Planned Parenthood therefore bemoaned in its lawsuit, filed on behalf of affiliates in Wisconsin, Ohio and Utah, that the 2018 application criteria “now give[s] the most weight to new ‘program priorities’ and ‘key issues,’ such as placing ‘meaningful emphasis’ on abstinence as an approach to birth control (even for adults), providing onsite primary care, and cooperating with faith-based organizations.”
It argued that the criteria violate the statutory mandate that Title X recipients must provide “acceptable and effective” family planning services, as Planned Parenthood doesn’t believe promoting abstinence is effective.
“Abstinence prevents pregnancy and STIs when used perfectly, but in reality, it has extremely high rates of ‘user failure’—that is, people often decide to have sex, even if they had previously intended to abstain from sex,” the complaint argued. “Emphasizing abstinence to adult patients would be particularly inappropriate.”

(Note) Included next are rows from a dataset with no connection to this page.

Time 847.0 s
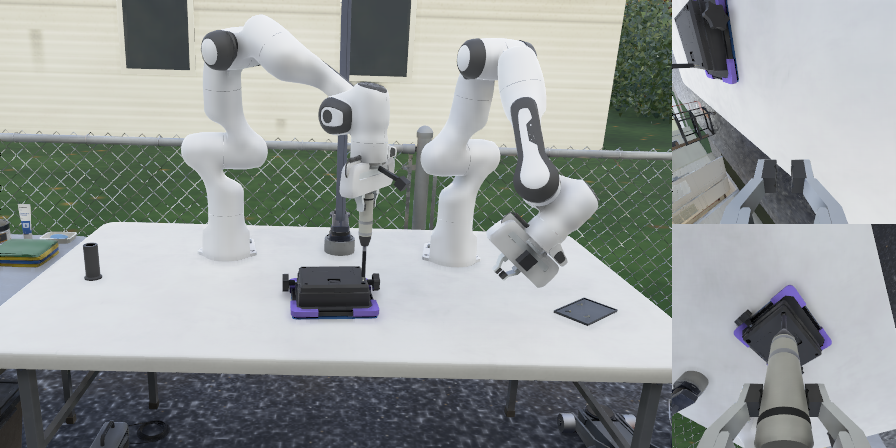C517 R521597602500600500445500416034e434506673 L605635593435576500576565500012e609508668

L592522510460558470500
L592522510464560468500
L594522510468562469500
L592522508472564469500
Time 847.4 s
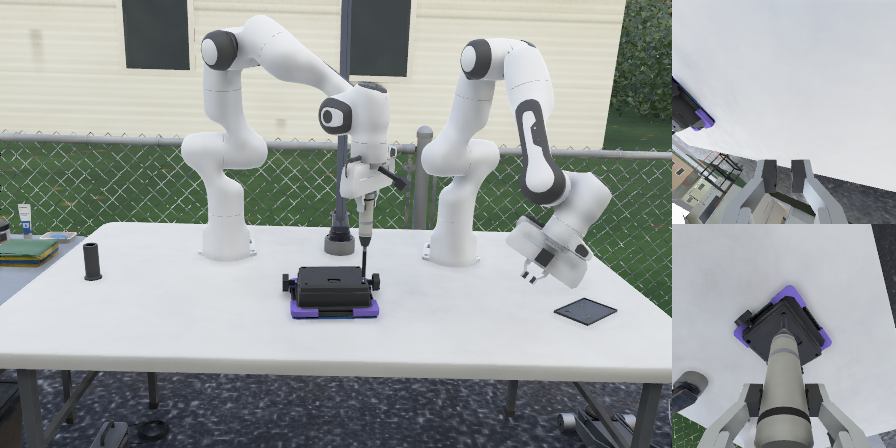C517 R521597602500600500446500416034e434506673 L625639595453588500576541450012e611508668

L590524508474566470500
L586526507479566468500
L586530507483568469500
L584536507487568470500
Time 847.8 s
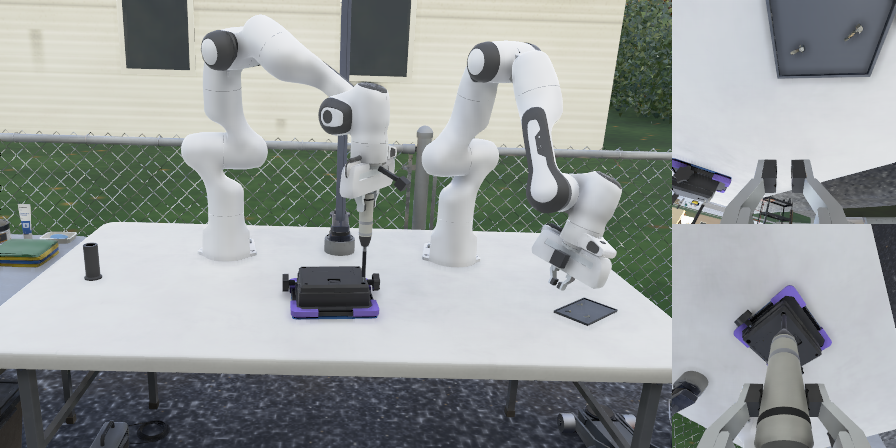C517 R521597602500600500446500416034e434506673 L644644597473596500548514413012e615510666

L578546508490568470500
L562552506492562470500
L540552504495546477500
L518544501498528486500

“Indeed, placing a ‘meaningful emphasis’ on abstinence until marriage to an unmarried, healthy adult woman who wishes to be sexually active, and who comes to a health center for an IUD, would not only be a coercive and egregious clinical practice, but would disrespect the patient’s dignity as an individual … and could be understood as refusing service based on marital status,” it asserted.
In the amicus brief signed this week by 20 attorneys general, it was similarly posited that the new abstinence promotion criteria is less effective, and will “result in serious harm” because contraceptives are beneficial to society’s interests.
“The burdens that result from restricting access to or information about reproductive healthcare, including information about contraception, often fall disproportionately on a state’s most vulnerable residents, including low-income women and women of color,” the signees claim. “And apart from the intrinsic value of protecting residents’ constitutional right to procreative choice, the states know from experience that restricting access to reproductive healthcare also burdens the public.”
The brief further asserts that encouraging “natural family planning” over contraception use affects the “economic productivity” of women.
“[L]imiting access to contraception would cause social and economic repercussions flowing from lost opportunities for affected women to succeed in the classroom, participate in the workforce, and contribute as taxpayers. These are lifelong consequences for women and their families, and for the states. Restricting the economic productivity of their residents necessarily harms the states as well,” it states.
It also argues that having babies too soon or too often can result in health issues for the infant, and that using contraceptives to prevent pregnancy keep a woman’s “pre-existing health conditions from worsening and new health problems from occurring, because pregnancy may exacerbate existing health conditions such as diabetes, hypertension, and heart disease.”
Signees include the attorneys general of California, Connecticut, Delaware, Hawaii, Illinois, Iowa, Maine, Maryland, Massachusetts, Minnesota, New Jersey, New Mexico, New York, Oregon, Pennsylvania, Rhode Island, Virginia, Vermont, Washington and the District of Columbia.
1 Thessalonians 4:3-5 states, “For this is the will of God, even your sanctification, that ye should abstain from fornication, that every one of you should know how to possess his vessel in sanctification and honor, not in the lust of concupiscence, even as the Gentiles which know not God.”
Hebrews 13:4 also warns, “Marriage is honorable in all, and the bed undefiled, but whoremongers and adulterers God will judge.”